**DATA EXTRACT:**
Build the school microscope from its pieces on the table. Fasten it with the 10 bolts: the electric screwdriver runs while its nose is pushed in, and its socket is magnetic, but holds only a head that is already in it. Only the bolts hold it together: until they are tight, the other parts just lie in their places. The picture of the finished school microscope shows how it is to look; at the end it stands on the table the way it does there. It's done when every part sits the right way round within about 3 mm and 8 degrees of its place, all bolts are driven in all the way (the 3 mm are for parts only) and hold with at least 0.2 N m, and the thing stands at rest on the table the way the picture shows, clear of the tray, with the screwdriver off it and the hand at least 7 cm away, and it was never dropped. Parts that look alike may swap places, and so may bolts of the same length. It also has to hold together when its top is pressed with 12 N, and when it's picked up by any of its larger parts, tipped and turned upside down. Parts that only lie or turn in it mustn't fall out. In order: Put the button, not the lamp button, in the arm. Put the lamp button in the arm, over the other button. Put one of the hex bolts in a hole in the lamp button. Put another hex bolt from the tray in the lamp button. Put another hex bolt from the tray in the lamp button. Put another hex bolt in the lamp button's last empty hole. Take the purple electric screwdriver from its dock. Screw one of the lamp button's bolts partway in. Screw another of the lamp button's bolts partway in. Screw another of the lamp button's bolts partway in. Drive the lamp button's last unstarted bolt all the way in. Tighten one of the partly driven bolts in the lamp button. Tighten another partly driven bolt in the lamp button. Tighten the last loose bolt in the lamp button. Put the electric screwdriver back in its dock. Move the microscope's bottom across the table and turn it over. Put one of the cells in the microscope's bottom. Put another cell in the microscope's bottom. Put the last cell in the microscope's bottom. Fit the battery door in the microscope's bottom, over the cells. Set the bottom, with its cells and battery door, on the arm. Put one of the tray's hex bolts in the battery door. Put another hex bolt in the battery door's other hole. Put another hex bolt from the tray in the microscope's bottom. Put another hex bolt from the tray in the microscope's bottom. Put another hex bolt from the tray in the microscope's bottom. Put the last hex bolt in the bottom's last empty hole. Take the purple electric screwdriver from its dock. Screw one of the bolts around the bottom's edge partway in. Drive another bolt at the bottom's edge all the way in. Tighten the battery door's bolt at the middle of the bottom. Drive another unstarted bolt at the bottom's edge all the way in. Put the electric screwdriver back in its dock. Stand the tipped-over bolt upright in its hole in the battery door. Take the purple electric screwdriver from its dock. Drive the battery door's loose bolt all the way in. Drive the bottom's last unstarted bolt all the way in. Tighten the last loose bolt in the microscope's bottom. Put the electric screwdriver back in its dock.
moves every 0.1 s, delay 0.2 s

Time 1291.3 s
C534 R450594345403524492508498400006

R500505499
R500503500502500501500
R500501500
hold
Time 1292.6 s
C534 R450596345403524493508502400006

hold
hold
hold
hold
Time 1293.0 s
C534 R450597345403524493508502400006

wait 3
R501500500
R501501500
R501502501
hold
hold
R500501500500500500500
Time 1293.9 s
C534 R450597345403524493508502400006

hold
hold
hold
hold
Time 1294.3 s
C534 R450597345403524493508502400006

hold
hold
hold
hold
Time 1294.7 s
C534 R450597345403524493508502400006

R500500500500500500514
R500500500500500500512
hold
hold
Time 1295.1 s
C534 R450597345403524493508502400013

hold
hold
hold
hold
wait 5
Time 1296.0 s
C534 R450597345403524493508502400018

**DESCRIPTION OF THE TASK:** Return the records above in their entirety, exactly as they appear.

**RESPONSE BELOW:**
Build the school microscope from its pieces on the table. Fasten it with the 10 bolts: the electric screwdriver runs while its nose is pushed in, and its socket is magnetic, but holds only a head that is already in it. Only the bolts hold it together: until they are tight, the other parts just lie in their places. The picture of the finished school microscope shows how it is to look; at the end it stands on the table the way it does there. It's done when every part sits the right way round within about 3 mm and 8 degrees of its place, all bolts are driven in all the way (the 3 mm are for parts only) and hold with at least 0.2 N m, and the thing stands at rest on the table the way the picture shows, clear of the tray, with the screwdriver off it and the hand at least 7 cm away, and it was never dropped. Parts that look alike may swap places, and so may bolts of the same length. It also has to hold together when its top is pressed with 12 N, and when it's picked up by any of its larger parts, tipped and turned upside down. Parts that only lie or turn in it mustn't fall out. In order: Put the button, not the lamp button, in the arm. Put the lamp button in the arm, over the other button. Put one of the hex bolts in a hole in the lamp button. Put another hex bolt from the tray in the lamp button. Put another hex bolt from the tray in the lamp button. Put another hex bolt in the lamp button's last empty hole. Take the purple electric screwdriver from its dock. Screw one of the lamp button's bolts partway in. Screw another of the lamp button's bolts partway in. Screw another of the lamp button's bolts partway in. Drive the lamp button's last unstarted bolt all the way in. Tighten one of the partly driven bolts in the lamp button. Tighten another partly driven bolt in the lamp button. Tighten the last loose bolt in the lamp button. Put the electric screwdriver back in its dock. Move the microscope's bottom across the table and turn it over. Put one of the cells in the microscope's bottom. Put another cell in the microscope's bottom. Put the last cell in the microscope's bottom. Fit the battery door in the microscope's bottom, over the cells. Set the bottom, with its cells and battery door, on the arm. Put one of the tray's hex bolts in the battery door. Put another hex bolt in the battery door's other hole. Put another hex bolt from the tray in the microscope's bottom. Put another hex bolt from the tray in the microscope's bottom. Put another hex bolt from the tray in the microscope's bottom. Put the last hex bolt in the bottom's last empty hole. Take the purple electric screwdriver from its dock. Screw one of the bolts around the bottom's edge partway in. Drive another bolt at the bottom's edge all the way in. Tighten the battery door's bolt at the middle of the bottom. Drive another unstarted bolt at the bottom's edge all the way in. Put the electric screwdriver back in its dock. Stand the tipped-over bolt upright in its hole in the battery door. Take the purple electric screwdriver from its dock. Drive the battery door's loose bolt all the way in. Drive the bottom's last unstarted bolt all the way in. Tighten the last loose bolt in the microscope's bottom. Put the electric screwdriver back in its dock.
moves every 0.1 s, delay 0.2 s

Time 1291.3 s
C534 R450594345403524492508498400006

R500505499
R500503500502500501500
R500501500
hold
Time 1292.6 s
C534 R450596345403524493508502400006

hold
hold
hold
hold
Time 1293.0 s
C534 R450597345403524493508502400006

wait 3
R501500500
R501501500
R501502501
hold
hold
R500501500500500500500
Time 1293.9 s
C534 R450597345403524493508502400006

hold
hold
hold
hold
Time 1294.3 s
C534 R450597345403524493508502400006

hold
hold
hold
hold
Time 1294.7 s
C534 R450597345403524493508502400006

R500500500500500500514
R500500500500500500512
hold
hold
Time 1295.1 s
C534 R450597345403524493508502400013

hold
hold
hold
hold
wait 5
Time 1296.0 s
C534 R450597345403524493508502400018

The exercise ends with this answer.